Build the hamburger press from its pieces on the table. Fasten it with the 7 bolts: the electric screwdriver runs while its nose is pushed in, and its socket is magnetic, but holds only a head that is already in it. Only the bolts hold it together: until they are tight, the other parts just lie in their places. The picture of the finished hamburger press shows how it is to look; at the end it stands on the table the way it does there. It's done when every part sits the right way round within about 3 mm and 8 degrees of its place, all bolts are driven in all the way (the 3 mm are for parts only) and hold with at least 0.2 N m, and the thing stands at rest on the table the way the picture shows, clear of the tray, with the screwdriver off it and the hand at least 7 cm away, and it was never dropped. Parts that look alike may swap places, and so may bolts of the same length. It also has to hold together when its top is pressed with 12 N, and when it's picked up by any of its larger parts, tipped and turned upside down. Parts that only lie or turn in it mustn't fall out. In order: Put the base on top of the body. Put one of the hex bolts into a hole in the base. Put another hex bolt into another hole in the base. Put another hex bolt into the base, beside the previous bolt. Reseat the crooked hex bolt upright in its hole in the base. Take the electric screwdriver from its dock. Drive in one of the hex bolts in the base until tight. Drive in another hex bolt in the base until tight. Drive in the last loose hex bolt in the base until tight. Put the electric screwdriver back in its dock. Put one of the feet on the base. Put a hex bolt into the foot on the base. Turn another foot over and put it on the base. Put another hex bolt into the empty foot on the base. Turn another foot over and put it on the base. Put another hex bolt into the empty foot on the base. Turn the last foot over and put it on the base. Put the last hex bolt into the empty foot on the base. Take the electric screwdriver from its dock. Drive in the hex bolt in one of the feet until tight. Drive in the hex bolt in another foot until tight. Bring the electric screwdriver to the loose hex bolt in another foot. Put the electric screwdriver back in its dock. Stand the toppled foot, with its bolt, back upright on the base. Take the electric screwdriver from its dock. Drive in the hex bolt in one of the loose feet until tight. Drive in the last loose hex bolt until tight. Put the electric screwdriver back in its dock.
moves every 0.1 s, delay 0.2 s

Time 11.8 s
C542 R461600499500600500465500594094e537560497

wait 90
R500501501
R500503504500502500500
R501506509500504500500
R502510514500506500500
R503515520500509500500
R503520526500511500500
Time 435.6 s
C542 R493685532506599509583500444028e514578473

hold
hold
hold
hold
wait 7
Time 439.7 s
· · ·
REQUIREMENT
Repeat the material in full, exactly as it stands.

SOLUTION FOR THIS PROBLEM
Build the hamburger press from its pieces on the table. Fasten it with the 7 bolts: the electric screwdriver runs while its nose is pushed in, and its socket is magnetic, but holds only a head that is already in it. Only the bolts hold it together: until they are tight, the other parts just lie in their places. The picture of the finished hamburger press shows how it is to look; at the end it stands on the table the way it does there. It's done when every part sits the right way round within about 3 mm and 8 degrees of its place, all bolts are driven in all the way (the 3 mm are for parts only) and hold with at least 0.2 N m, and the thing stands at rest on the table the way the picture shows, clear of the tray, with the screwdriver off it and the hand at least 7 cm away, and it was never dropped. Parts that look alike may swap places, and so may bolts of the same length. It also has to hold together when its top is pressed with 12 N, and when it's picked up by any of its larger parts, tipped and turned upside down. Parts that only lie or turn in it mustn't fall out. In order: Put the base on top of the body. Put one of the hex bolts into a hole in the base. Put another hex bolt into another hole in the base. Put another hex bolt into the base, beside the previous bolt. Reseat the crooked hex bolt upright in its hole in the base. Take the electric screwdriver from its dock. Drive in one of the hex bolts in the base until tight. Drive in another hex bolt in the base until tight. Drive in the last loose hex bolt in the base until tight. Put the electric screwdriver back in its dock. Put one of the feet on the base. Put a hex bolt into the foot on the base. Turn another foot over and put it on the base. Put another hex bolt into the empty foot on the base. Turn another foot over and put it on the base. Put another hex bolt into the empty foot on the base. Turn the last foot over and put it on the base. Put the last hex bolt into the empty foot on the base. Take the electric screwdriver from its dock. Drive in the hex bolt in one of the feet until tight. Drive in the hex bolt in another foot until tight. Bring the electric screwdriver to the loose hex bolt in another foot. Put the electric screwdriver back in its dock. Stand the toppled foot, with its bolt, back upright on the base. Take the electric screwdriver from its dock. Drive in the hex bolt in one of the loose feet until tight. Drive in the last loose hex bolt until tight. Put the electric screwdriver back in its dock.
moves every 0.1 s, delay 0.2 s

Time 11.8 s
C542 R461600499500600500465500594094e537560497

wait 90
R500501501
R500503504500502500500
R501506509500504500500
R502510514500506500500
R503515520500509500500
R503520526500511500500
Time 435.6 s
C542 R493685532506599509583500444028e514578473

hold
hold
hold
hold
wait 7
Time 439.7 s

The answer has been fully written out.